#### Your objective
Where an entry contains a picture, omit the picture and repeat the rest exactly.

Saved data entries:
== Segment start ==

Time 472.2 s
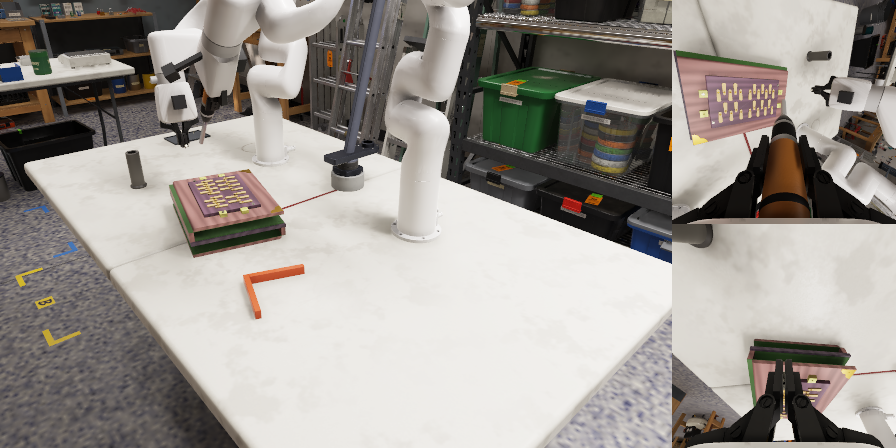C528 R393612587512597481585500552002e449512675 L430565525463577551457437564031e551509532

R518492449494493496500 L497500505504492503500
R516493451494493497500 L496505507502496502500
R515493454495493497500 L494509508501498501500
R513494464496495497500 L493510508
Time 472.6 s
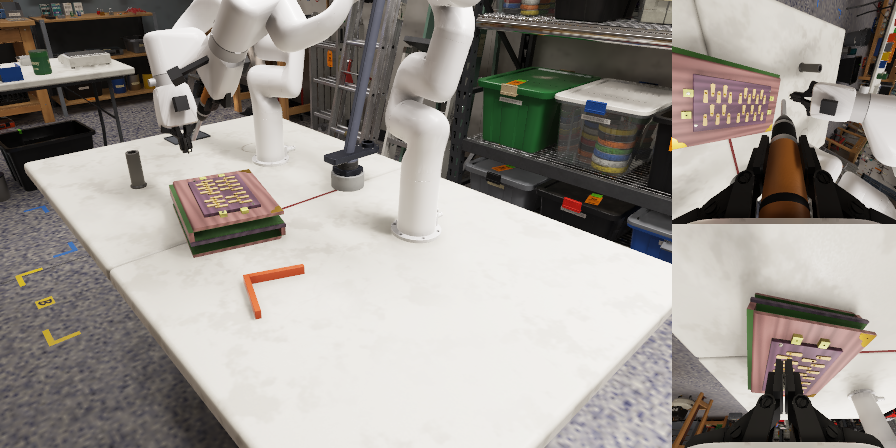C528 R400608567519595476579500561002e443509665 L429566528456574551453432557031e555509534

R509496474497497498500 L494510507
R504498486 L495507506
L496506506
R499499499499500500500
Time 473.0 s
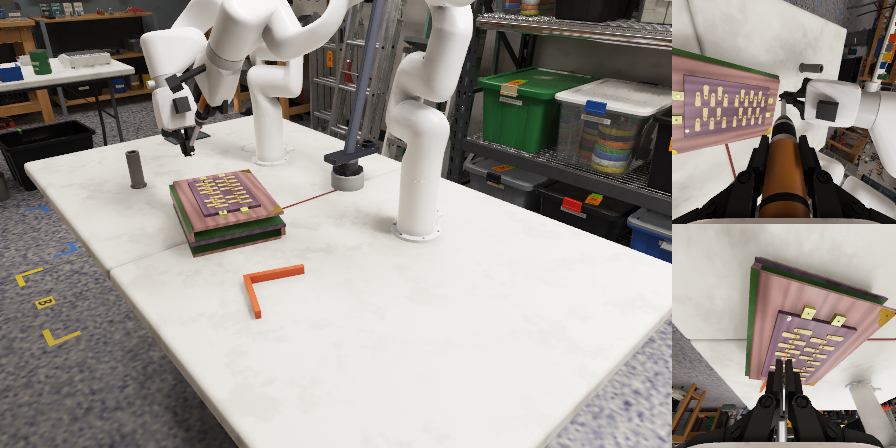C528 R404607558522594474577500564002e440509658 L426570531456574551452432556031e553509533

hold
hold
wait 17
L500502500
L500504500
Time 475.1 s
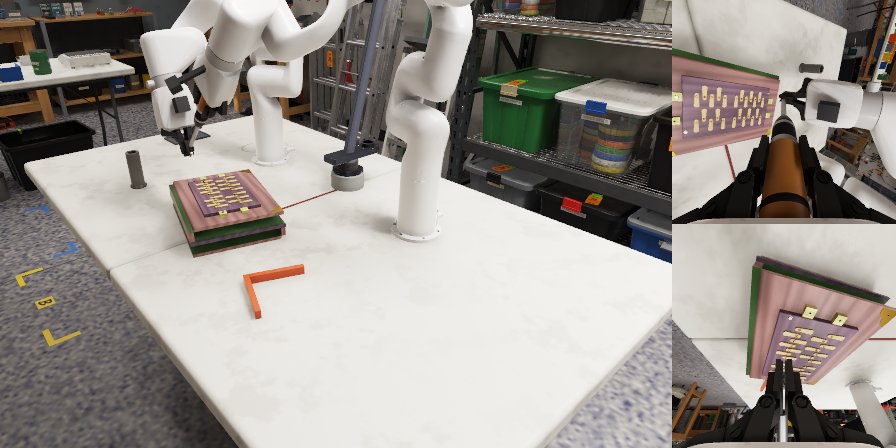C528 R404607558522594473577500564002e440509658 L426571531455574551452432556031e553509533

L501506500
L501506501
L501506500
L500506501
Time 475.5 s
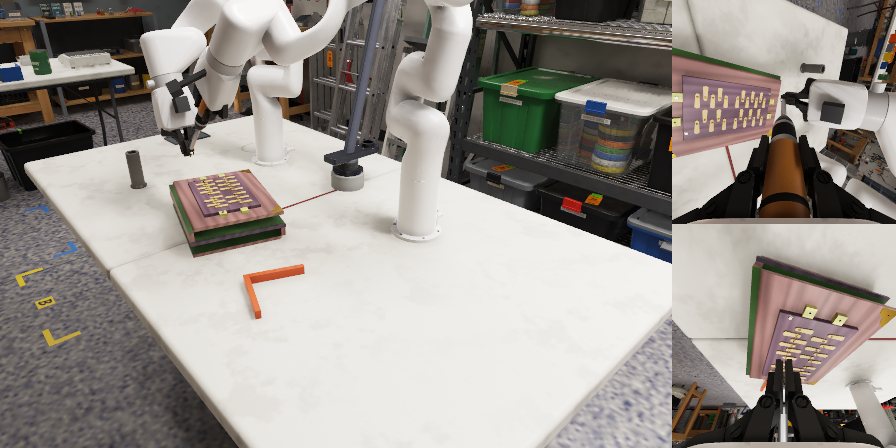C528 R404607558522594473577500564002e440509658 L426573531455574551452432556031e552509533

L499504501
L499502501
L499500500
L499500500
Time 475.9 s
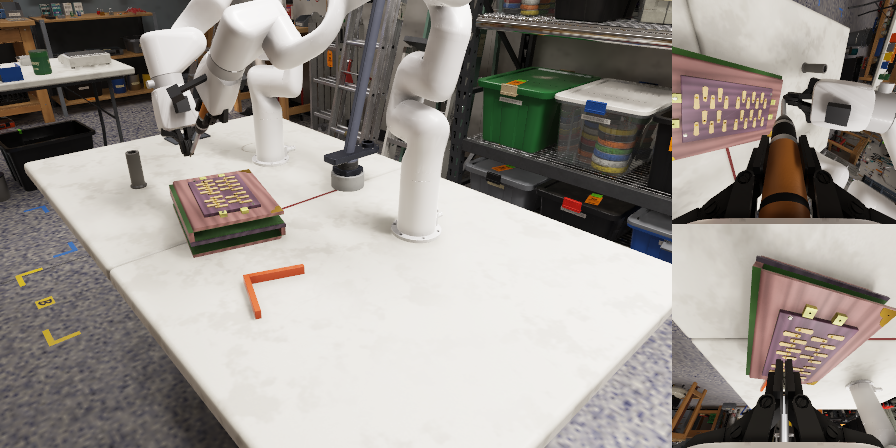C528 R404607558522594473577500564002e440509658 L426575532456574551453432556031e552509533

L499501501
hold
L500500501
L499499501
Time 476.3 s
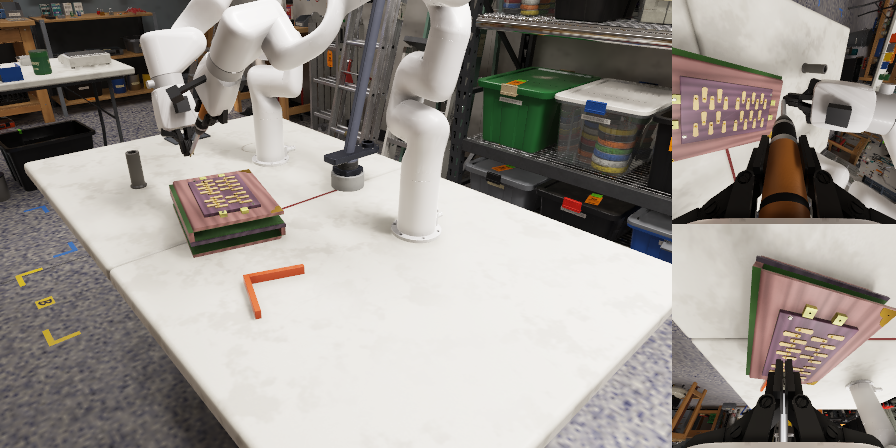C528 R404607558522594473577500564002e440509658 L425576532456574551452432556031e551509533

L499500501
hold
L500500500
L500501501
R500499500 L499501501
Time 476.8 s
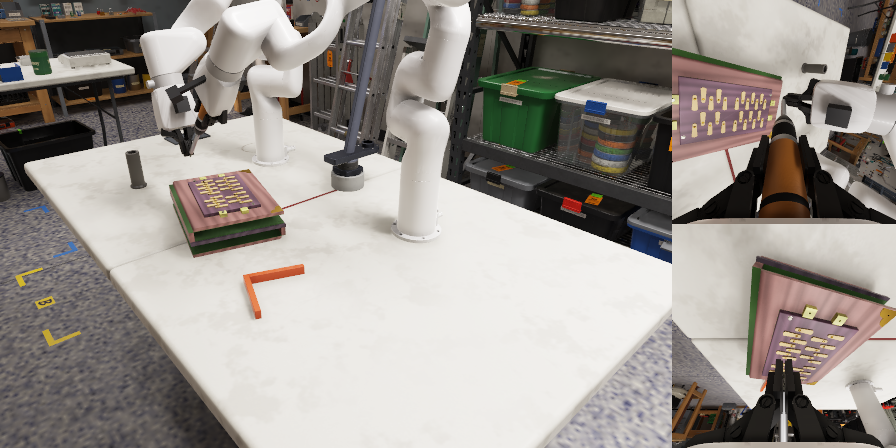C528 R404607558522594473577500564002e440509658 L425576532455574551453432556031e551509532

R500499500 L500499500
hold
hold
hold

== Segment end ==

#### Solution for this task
Time 472.2 s
C528 R393612587512597481585500552002e449512675 L430565525463577551457437564031e551509532

R518492449494493496500 L497500505504492503500
R516493451494493497500 L496505507502496502500
R515493454495493497500 L494509508501498501500
R513494464496495497500 L493510508
Time 472.6 s
C528 R400608567519595476579500561002e443509665 L429566528456574551453432557031e555509534

R509496474497497498500 L494510507
R504498486 L495507506
L496506506
R499499499499500500500
Time 473.0 s
C528 R404607558522594474577500564002e440509658 L426570531456574551452432556031e553509533

hold
hold
wait 17
L500502500
L500504500
Time 475.1 s
C528 R404607558522594473577500564002e440509658 L426571531455574551452432556031e553509533

L501506500
L501506501
L501506500
L500506501
Time 475.5 s
C528 R404607558522594473577500564002e440509658 L426573531455574551452432556031e552509533

L499504501
L499502501
L499500500
L499500500
Time 475.9 s
C528 R404607558522594473577500564002e440509658 L426575532456574551453432556031e552509533

L499501501
hold
L500500501
L499499501
Time 476.3 s
C528 R404607558522594473577500564002e440509658 L425576532456574551452432556031e551509533

L499500501
hold
L500500500
L500501501
R500499500 L499501501
Time 476.8 s
C528 R404607558522594473577500564002e440509658 L425576532455574551453432556031e551509532

R500499500 L500499500
hold
hold
hold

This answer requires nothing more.